Мгновение тянется, и я вижу, как из-под мокрых ресниц на её щёки проливаются слёзы.
— Я думаю… я думаю, что люблю тебя, — слова на мгновение зависают между нами, и я прерывисто втягиваю воздух. Это больно. Это больше причиняет боль, чем помогает. Её тонкие пальцы ложатся на мой затылок, притягивая меня ещё ближе. — Уйти сейчас — самое трудное, что мне когда-либо приходилось делать. Я не знаю, как оставить тебя после того, в каком состоянии я тебя нашла. Но я хочу, чтобы ты знал, что… — она отчаянно втягивает воздух, ещё сильнее прижимаясь лбом ко мне. — Что ты вернул меня к жизни. Знать тебя, любить тебя… Ты исцелил раны, о существовании которых я даже не догадывалась, — сжимает губы, пытаясь сдержать рыдания, но безуспешно. Я вижу, каких усилий ей это стоит, и так хочу помочь. — Ты научил меня заново смеяться, и мне так жаль, что я не могу сделать то же для тебя. Я так сильно хотела стать той, кто мог бы тебя спасти.

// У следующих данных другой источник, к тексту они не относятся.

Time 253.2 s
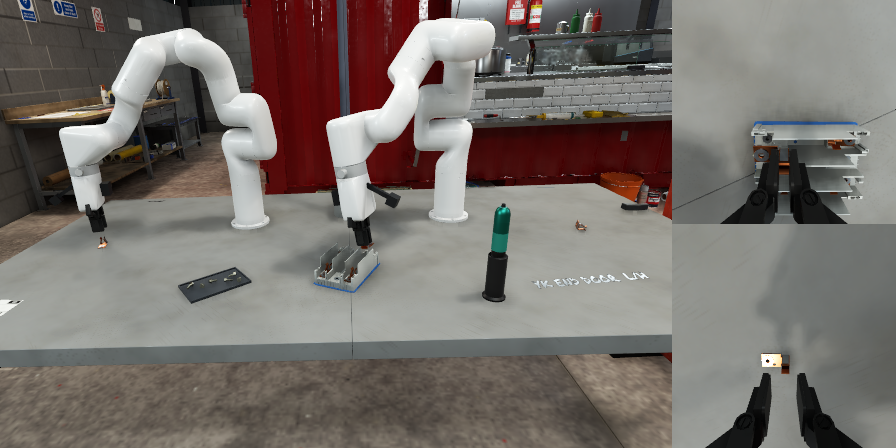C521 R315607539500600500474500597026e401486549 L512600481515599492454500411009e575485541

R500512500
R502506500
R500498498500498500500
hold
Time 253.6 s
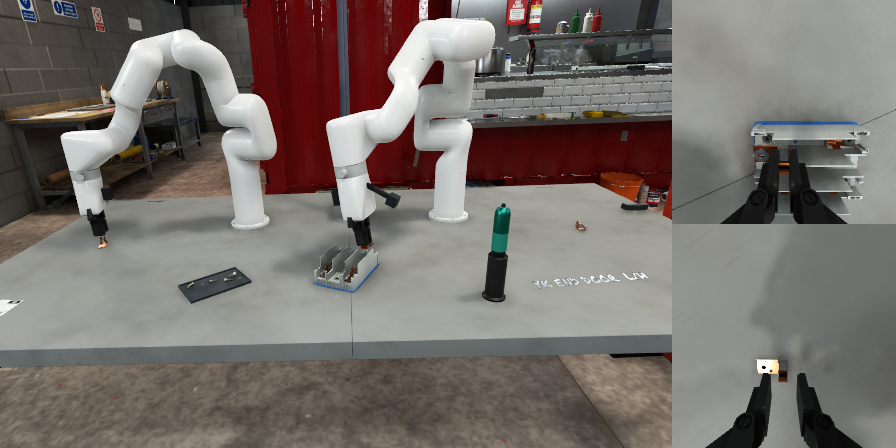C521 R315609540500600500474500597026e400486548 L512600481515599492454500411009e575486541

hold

Боль её признания пронзает меня — поглощает, разбивает. Я не могу дышать. Я хочу рассказать ей, как она спасла меня — или, правильнее сказать, спасает. Что она единственная, кто делает это всё стоящим того, чтобы продолжать, но она уже попросила меня остановиться. Она попросила меня отпустить её — кто я такой, чтобы отказывать ей хоть в чём-то?

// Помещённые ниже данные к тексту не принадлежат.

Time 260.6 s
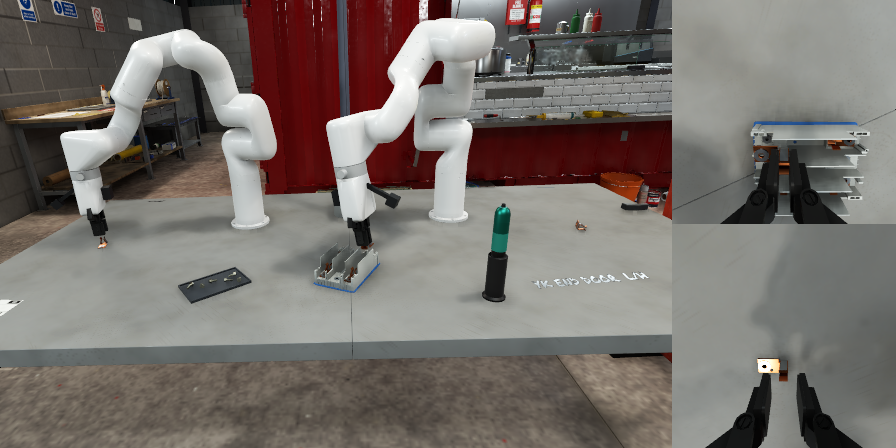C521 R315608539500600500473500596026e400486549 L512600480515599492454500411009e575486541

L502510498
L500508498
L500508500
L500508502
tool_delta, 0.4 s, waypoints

Её прикосновения полны нерешительности — дрожащими пальцами она поднимает моё лицо. Мне невыносимо тяжело смотреть ей в глаза, и я не отвожу взгляда от её губ, которые нависают над моими.
Это сломает меня.
К чёрту. Всё равно всё сломано.
Я позволяю ей быть так близко, позволяю ей поцеловать меня. Я бы не попросил ничего, что она не может себе позволить дать. Её губы голодно прижимаются к моим. Мои руки сжимают её талию, притягивая ближе — хочу запомнить ощущение её прижимающегося тела. Жаль, что я не могу запереть её здесь со мной. Я чувствую соль наших слёз на её губах, и думаю о том, чувствует ли она вкус наркотиков на моих. Мне слишком тяжело осознавать, что она плачет, когда мы целуемся в последний раз.
Когда она отстраняется, я упираюсь взглядом в пол. Мне слишком стыдно поднять глаза и увидеть всю ту боль, которую я причинил ей. Она целует меня в щеку, в лоб, но я всё ещё не меняю своего сгорбленного положения. Мне больно. Это поражение.